We can see that reads with low mapping qualities were mapped to the PMS2P2 and PMS2P5 genes by pbmm2. Reads mapping to the PMS2P2 gene have a lower mapping quality than those mapping to the PMS2P5 gene. Reads mapping to the downstream of the PMS2P5 gene, especially those spanning across the deletion, have a mapping quality of 60.

Would you consider reads with lower mapping qualities as misalignment? Perhaps those reads could have been realigned to other PMS2 pseudogenes?

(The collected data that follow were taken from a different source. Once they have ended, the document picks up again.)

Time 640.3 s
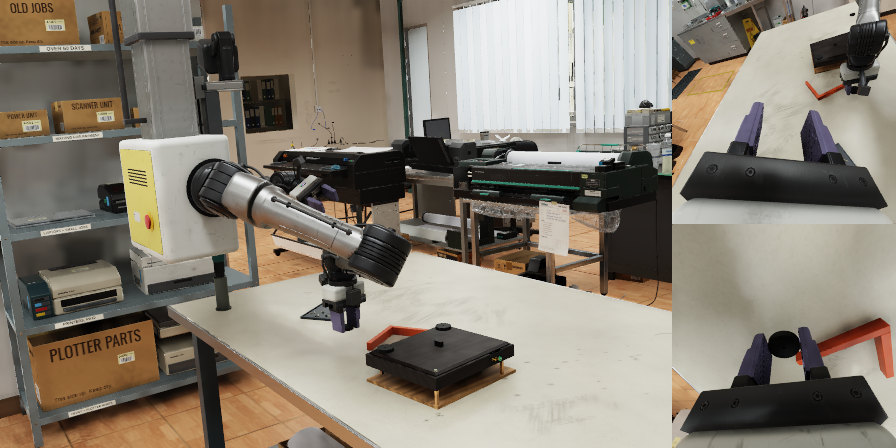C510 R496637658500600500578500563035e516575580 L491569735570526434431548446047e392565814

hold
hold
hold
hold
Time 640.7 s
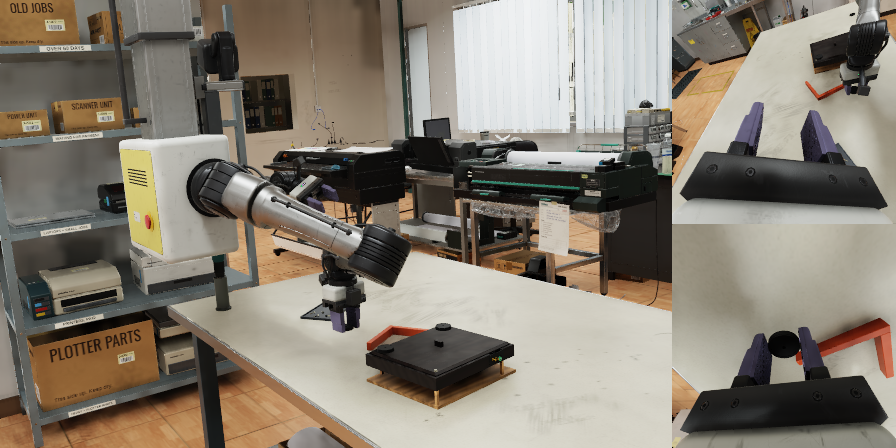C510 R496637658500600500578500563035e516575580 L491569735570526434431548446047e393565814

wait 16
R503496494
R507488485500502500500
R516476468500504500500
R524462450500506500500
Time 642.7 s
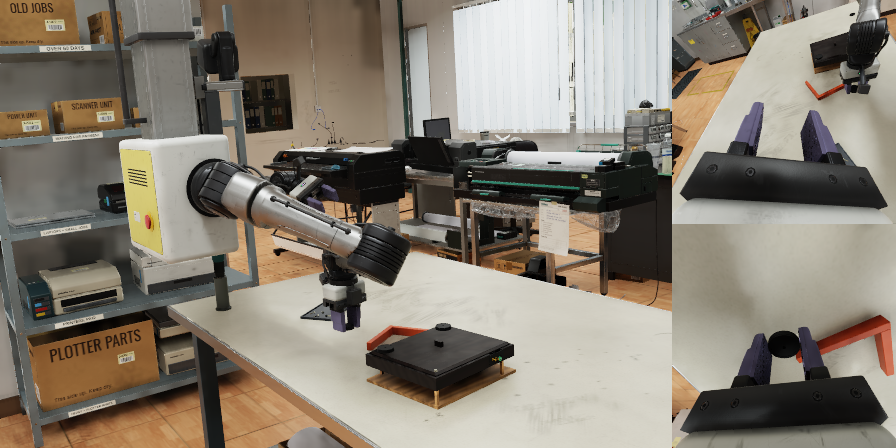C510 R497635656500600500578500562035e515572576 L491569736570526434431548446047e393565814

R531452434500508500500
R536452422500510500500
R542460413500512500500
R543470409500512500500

Screenshot 2024-11-21 at 9 51 45 am

Screenshot 2024-11-21 at 9 52 31 am

Many thanks, Min

xiao-chen-xc commented 1 week ago

Hi Min,

Yes the low MAPQs reflect that there are mapping issues. This is because those pseudogenes (those named PMS2P#) have high sequence similarity between each other. This is a separate problem from PMS2-PMS2CL, as PMS2-PMS2CL and PMS2P# are very different in sequence.

Paraphase is centered on genes so far, so we haven't included those pseudogene-only families. Are you interested in studying these psuedogenes even when they are not homologous to PMS2?

Thanks, Xiao

minw2828 commented 1 week ago

Hi Xiao,

Could you take a look at Table 2 in this publication please? https://www.mdpi.com/1422-0067/24/2/1398

Many thanks, Min

xiao-chen-xc commented 1 week ago

Hi Min,

A HiFi read is 100 times longer than a short read, so it provides much more information in alignment. Therefore, a region that has alignment problems due to sequence homology in short read data may not have any alignment problem in long read data. If you align PMS2 to the entire genome, aside from matches to PMS2CL, the remaining matches are all shorter than 4kb at a sequence similarity of 91% or lower- these are different enough and short enough, and would not create any alignment issues for HiFi reads.

If you do see any misalignment between PMS2 and PMS2P# genes, please share them here and I'd be happy to look into it.

Thanks, Xiao

minw2828 commented 1 week ago

Hi Xiao,

Thank you for developing the tool paraphase. It is a great tool, and I would love to see HiFi reads being applied to more applications. Texts are all we have now, although texts might not be the best way to communicate as all the tones and non-verbal communication are neglected. If my words came across as picky and harsh, I apologise in advance. I did not mean to.

The IGV screenshots that I showed 5 days ago are HiFi reads aligning to the PMS2P2 and PMS2P5 genes, using the default settings of pbmm2. PMS2 and its pseudogenes are called challenging medically relevant genes due to their high sequence similarities to each other. In this case, HiFi reads also had difficulty finding their unique mapping location.

I think it would be really helpful if paraphrase could expand its joint consideration from PMS2 and PMS2CL to PMS2 and all its pseudogenes. That's the only reason why I submitted this ticket in the first place.

Many thanks, Min

xiao-chen-xc commented 1 week ago

Hi Min,

If your goal is to call variants in PMS2, you can use the current setup in Paraphase, It’s only necessary to consider PMS2 and PMS2CL. Other pseudogenes (PMS2P#) will not cause alignment problems in PMS2, i.e. no PMS2P# reads will align to PMS2 and no PMS2 reads will align to PMS2P#. This is because the sequence similarity between PMS2 and PMS2P# genes is low enough for HiFi reads to align correctly.

If your goal is to instead call variants in those PMS2P# genes, then we would need to add a new region definition in Paraphase so that PMS2P# genes can be considered together as a group (this group does not include PMS2/PMS2CL). This is because PMS2P# genes are highly similar in sequence to each other and there can be misalignments among PMS2P# genes, as seen in the examples you shared. Again, we do not expect misalignments between PMS2 and PMS2P# genes.

Please note that all my statements above are based on HiFi data. It’s a different story for short reads.